The COVID-19 recession has further entrenched existing racial disparities in the job market and has disproportionately left Black and brown workers unemployed.

As a professor of human resources and labor relations, I urge the Connecticut General Assembly to address this crisis by enacting “worker recall” legislation. Research shows that this legislation, which requires employers to rehire workers based on tenure and qualifications once jobs return, can help create a more equitable economic recovery by limiting the role that implicit biases play in rehiring decisions. The objective criteria this policy requires employers to follow can give marginalized workers a fair chance to recover jobs that they earned through trainings, skills development, and dedication.

While job loss has been universal, it has particularly devastated workers of color. The University of New Hampshire Carsey School of Policy found that during the peak of the pandemic, in April 2020, Latinos had the highest unemployment rate at nearly 19%, followed by Black workers at 16.4%. Whites had the lowest unemployment level at approximately 13%. As businesses reopened in the late summer, unemployment rates among white workers quickly fell, dropping down below 10% in July. However, the U.S. Census Bureau’s Current Population Survey painted a different picture for Black workers, whose unemployment rate fell at a slower pace. By August, the white unemployment rate was 7.3%; for Black workers, it was 13%.

Without strong protections, there is a risk that these patterns of disparity will continue when managers choose which workers to recall from layoffs. Data from the U.S. Bureau of Labor Statistics demonstrates that racial gaps have already begun to emerge. Over the course of the pandemic, a higher percentage of white workers were called back to work each month compared to Black workers. Racial and gender disparities are present in hiring, promotion, and retention decisions. These disparities are often a result of implicit, unintentional cognitive biases. Such biases mean that when managers are left to their unfettered discretion, they may unconsciously allow stereotyping, in-group preference, or other forms of bias to influence their decision-making. Social psychological literature indicates that managerial decisions will often reproduce outcomes that systematically benefit already-privileged social groups if personnel policies do not take implicit biases into account.

Recall legislation has the potential to reduce discrimination against disadvantaged workers and communities, thereby improving economic outcomes. It would help improve managerial decision-making by imposing objective criteria and incorporating accountability. As a result, recall practices could create greater opportunities and more equitable workplaces for ethnic and racial minorities and women. This outcome would allow employers to retain control over major rehiring decisions, like denying employment to unqualified applicants, while giving a fair chance to Black and brown workers to recover positions that they earned.

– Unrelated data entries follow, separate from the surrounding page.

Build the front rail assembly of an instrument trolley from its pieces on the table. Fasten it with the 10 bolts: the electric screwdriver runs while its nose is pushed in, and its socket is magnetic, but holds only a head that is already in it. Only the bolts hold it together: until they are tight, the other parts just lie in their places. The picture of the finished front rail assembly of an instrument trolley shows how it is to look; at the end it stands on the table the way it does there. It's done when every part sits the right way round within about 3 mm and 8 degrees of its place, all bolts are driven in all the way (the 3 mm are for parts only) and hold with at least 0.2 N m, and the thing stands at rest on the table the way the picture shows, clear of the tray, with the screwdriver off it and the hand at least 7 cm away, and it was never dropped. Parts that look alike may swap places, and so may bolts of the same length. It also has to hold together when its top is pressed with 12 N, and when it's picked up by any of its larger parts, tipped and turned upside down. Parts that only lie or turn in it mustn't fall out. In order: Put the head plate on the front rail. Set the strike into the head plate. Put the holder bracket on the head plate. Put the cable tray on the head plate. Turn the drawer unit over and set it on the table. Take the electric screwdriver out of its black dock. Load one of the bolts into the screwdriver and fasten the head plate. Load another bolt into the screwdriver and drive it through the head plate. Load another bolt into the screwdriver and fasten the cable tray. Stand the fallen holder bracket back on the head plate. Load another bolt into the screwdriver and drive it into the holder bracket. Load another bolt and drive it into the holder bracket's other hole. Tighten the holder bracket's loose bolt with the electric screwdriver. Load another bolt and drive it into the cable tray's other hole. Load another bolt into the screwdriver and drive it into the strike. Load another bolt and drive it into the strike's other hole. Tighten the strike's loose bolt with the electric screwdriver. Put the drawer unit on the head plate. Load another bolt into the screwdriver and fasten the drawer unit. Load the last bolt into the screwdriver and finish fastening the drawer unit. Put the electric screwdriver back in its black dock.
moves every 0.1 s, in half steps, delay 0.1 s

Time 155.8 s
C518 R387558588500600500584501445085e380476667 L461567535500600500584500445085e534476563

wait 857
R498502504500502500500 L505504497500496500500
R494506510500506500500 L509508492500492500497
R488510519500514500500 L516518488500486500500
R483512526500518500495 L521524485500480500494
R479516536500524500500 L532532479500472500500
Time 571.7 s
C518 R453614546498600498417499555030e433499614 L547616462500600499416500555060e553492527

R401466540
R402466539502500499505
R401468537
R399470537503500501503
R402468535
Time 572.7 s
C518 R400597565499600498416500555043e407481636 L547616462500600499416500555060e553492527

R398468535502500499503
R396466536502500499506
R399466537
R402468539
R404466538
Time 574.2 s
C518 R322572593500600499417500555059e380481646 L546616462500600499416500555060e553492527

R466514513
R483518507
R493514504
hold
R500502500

According to research conducted by the University of Minnesota, Connecticut has some of the highest levels of income inequality and racial segregation in the country. By passing worker recall legislation, the Connecticut General Assembly can help steer the state towards a more equitable recovery.

Sean Edmund Rogers is the Spachman Professor of Human Resources and Labor Relations and Executive Director of Inclusive Excellence at the University of Rhode Island College of Business.